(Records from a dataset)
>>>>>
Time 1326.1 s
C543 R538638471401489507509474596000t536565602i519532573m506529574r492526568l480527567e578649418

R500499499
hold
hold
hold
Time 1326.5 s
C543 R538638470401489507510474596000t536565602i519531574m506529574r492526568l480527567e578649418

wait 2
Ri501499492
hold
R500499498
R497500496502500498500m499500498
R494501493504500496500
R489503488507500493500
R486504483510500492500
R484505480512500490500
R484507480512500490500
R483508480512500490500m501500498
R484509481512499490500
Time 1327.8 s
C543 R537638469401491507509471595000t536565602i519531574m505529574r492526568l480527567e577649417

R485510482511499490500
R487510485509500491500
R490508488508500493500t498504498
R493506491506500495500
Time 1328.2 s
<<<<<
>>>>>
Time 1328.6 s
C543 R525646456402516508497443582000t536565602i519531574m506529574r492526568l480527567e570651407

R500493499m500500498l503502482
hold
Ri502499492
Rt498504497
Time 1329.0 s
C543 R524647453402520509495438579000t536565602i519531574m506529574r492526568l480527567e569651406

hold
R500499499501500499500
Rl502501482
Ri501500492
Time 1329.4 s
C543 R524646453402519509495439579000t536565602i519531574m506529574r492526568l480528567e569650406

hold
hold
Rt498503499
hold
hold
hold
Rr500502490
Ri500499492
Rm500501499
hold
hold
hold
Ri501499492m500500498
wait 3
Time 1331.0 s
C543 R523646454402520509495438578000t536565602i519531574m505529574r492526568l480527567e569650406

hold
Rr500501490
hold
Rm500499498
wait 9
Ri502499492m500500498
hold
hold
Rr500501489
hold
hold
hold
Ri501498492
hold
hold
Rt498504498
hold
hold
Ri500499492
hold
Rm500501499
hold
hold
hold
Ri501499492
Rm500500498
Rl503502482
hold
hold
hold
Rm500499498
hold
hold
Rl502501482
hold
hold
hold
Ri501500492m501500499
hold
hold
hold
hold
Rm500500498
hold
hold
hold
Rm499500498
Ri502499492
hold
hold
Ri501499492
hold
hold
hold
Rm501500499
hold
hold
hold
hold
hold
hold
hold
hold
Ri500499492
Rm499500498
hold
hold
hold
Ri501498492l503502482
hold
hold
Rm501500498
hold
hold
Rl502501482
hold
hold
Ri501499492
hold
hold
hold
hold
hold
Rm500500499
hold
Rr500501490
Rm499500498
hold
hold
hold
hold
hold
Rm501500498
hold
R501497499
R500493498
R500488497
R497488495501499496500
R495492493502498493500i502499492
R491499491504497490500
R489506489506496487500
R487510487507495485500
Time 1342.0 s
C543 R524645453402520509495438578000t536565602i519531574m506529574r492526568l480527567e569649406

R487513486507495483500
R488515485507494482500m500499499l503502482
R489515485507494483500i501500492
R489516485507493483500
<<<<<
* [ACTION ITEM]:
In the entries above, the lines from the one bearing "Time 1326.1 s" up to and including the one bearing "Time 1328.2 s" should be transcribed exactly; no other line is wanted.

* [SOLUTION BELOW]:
Time 1326.1 s
C543 R538638471401489507509474596000t536565602i519532573m506529574r492526568l480527567e578649418

R500499499
hold
hold
hold
Time 1326.5 s
C543 R538638470401489507510474596000t536565602i519531574m506529574r492526568l480527567e578649418

wait 2
Ri501499492
hold
R500499498
R497500496502500498500m499500498
R494501493504500496500
R489503488507500493500
R486504483510500492500
R484505480512500490500
R484507480512500490500
R483508480512500490500m501500498
R484509481512499490500
Time 1327.8 s
C543 R537638469401491507509471595000t536565602i519531574m505529574r492526568l480527567e577649417

R485510482511499490500
R487510485509500491500
R490508488508500493500t498504498
R493506491506500495500
Time 1328.2 s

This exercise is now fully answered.